I understand and empathize with your situation. Having a large, complex program throwing errors can be quite painful to debug. Unfortunately without seeing your entire code I don't think anyone here will be able to debug your issue because my guess is that you are calling 'someMethod' in a way that is unexpected in the actual code(or in an unexpected place) which is causing you to have issues.
There are a couple of ways you can debug this.
I am assuming that everything ran UNTIL you added the someMethod functionality? Revert your code to a state prior to the error and add lines on at a time(with dummy functions if neccesary) to find exactly where the unexpected value is coming from. If you cannot revert my first step would be to simplify all logic surrounding this issue.
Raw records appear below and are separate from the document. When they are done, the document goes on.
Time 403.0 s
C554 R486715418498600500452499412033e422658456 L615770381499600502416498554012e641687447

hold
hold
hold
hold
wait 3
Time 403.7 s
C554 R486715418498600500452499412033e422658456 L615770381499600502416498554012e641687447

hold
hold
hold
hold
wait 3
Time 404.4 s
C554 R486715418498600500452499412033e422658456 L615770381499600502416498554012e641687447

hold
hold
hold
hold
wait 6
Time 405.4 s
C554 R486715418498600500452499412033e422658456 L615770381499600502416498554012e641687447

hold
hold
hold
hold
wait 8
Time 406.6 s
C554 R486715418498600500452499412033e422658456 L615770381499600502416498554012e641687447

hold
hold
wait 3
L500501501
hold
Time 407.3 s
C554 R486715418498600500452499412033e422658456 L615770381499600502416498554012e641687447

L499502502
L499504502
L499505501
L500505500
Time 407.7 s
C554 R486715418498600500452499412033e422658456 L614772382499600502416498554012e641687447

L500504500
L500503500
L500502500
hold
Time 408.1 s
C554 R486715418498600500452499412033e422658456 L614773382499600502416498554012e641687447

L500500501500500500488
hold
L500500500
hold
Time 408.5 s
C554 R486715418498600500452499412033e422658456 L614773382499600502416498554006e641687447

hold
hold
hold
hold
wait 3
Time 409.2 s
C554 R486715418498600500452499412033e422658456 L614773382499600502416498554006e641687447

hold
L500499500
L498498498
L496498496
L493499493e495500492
You have a function 'getPartsList()' that's supposed to return a list. It looks like it is here, but make it even easier to check. Make a dummy function that simply returns a fake list and see what the behavior is. Change things one step at a time until you iron out where the issue is.
You may not be familiar with the inspect module. Try importing inspect in your module and using inspect.getmember(x) with x being the object you want more information about. I would probably use this in place of you print partsList in the bar method( something like inspect.getmember(partsList) ) I would guess that you're somehow passing a class there instead of the list, this should tell you what that class has been instantiated as.